The borders’ doctor and the right to health

ITALIAN VERSION

Sara Manisera – NEV

Beirut, Lebanon, 13 April 2016 – “The most difficult thing is to solve the health problems of people who have no money in a country where healthcare is managed privately.” These are the words of Luciano Griso, an internist specialised in haematology and psychotherapy, and a member of the “Humanitarian Corridors” team, who has been working in Lebanon since January for the ecumenical project of the Federation of Protestant Churches in Italy (FCEI) and the Community of Sant’Egidio. “Seeing people suffer because they have no money to buy medicine or go to hospital is the hardest thing to deal with,” he adds.
Every day he visits women, men and children with very serious health conditions. He is in charge of determining the level of vulnerability of refugees – mainly Syrians – who have taken refuge in Lebanon, and who, if they obtain a “humanitarian visa” would be able to reach Italy legally and safely. With patience and professionalism, he tries to examine as many cases as possible, which have been reported by the local network of non-governmental associations and organisations operating in the “country of the cedars”.

He has a huge responsibility that irreversibly marks the fate of people. In fact, many of them were included in the first list of people arriving in Italy. Like Falak, the little girl from Homs suffering from retinoblastoma, a rare tumour of the retina, which is curable, but not in Beirut where healthcare is private and treatment is impossible without health insurance. Or like Diya, the young boy whose leg was amputated as a result of a mortar explosion in front of his home in Homs. With the humanitarian corridors these two children were able to access healthcare in Italy: Falak at the hospital of Bambin Gesù in Rome and Diya at the “Bimbingamba” association, the RTM orthopaedic centre in Budrio, near Bologna, which donated a prosthesis to the young Syrian.

Numerous cases could be treated in Lebanon with a simple hospital stay, but the costs are excessively high. This is the case, for example, of a Syrian Kurdish man in need of chemotherapy; the estimated costs calculated by the American University Hospital are equal to that of buying a house.

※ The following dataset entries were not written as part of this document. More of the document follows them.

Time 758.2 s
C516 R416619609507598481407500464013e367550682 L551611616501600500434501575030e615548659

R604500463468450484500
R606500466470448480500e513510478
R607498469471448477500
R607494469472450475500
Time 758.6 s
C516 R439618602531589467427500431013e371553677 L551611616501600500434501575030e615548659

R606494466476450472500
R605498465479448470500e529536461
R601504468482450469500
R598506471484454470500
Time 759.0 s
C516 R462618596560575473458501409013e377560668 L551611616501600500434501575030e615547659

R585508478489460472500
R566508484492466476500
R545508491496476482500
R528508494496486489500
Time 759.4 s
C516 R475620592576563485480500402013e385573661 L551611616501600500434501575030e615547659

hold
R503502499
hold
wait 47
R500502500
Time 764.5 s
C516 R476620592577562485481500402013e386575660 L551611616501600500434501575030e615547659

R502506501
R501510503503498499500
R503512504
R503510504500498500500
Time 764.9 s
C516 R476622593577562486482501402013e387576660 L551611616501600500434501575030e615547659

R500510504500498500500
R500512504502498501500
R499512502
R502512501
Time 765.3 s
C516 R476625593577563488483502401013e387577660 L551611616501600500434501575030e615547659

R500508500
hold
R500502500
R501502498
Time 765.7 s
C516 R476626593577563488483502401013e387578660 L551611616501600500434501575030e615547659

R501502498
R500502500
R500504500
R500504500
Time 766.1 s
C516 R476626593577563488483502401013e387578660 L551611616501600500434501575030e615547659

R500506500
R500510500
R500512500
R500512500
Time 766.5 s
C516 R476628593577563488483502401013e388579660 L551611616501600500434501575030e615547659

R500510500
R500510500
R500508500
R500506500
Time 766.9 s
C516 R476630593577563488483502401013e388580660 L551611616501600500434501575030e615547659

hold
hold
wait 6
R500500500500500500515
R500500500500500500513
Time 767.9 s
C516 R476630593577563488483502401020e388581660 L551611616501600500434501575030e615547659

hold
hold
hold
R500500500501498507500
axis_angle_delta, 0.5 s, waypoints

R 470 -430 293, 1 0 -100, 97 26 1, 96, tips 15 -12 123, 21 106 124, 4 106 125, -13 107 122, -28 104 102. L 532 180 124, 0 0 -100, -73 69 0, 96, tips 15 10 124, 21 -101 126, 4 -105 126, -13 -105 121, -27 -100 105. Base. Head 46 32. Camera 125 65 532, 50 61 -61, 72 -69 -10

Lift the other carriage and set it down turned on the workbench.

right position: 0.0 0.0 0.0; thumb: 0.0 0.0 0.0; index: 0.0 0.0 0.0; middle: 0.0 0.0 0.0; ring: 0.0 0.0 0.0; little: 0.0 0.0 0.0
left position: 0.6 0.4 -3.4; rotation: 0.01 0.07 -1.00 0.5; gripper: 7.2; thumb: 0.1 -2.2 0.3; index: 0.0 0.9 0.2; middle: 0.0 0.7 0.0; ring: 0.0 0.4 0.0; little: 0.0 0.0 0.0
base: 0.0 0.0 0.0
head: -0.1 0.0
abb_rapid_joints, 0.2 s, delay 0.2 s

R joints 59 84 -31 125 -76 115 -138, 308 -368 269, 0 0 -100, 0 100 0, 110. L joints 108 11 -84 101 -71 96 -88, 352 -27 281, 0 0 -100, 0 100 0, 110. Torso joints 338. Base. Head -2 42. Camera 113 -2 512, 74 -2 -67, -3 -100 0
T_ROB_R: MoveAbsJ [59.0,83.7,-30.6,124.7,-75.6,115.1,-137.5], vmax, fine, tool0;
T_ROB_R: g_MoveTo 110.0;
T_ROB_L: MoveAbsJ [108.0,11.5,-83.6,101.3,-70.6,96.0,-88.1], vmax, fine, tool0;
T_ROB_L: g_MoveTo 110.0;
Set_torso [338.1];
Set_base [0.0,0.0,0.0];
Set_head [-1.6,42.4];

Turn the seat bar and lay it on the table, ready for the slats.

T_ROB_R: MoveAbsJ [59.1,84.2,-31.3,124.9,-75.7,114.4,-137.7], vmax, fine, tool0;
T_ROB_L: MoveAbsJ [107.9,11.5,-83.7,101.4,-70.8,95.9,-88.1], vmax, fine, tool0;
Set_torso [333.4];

Unfortunately, not all cases are successful. One of the last people examined was a young woman of Aleppo, the mother of two children, lying on a mat unable to move due to violent back pain caused by tumour metastases to the spine. “She cannot travel to a specialised centre, she cannot get adequate care because it costs too much. She has been abandoned to her fate,” says Griso.
However, this situation not only affects Syrians – nearly 1.5 million in Lebanon, according to the latest estimates by the United National Agency for Refugees, updated in June 2015 – but also the Lebanese themselves who must pay large amounts of money to get health insurance.

“It is hard to accept this situation when you come from a country where the right to health is recognised to all citizens regardless of income,” concludes Griso.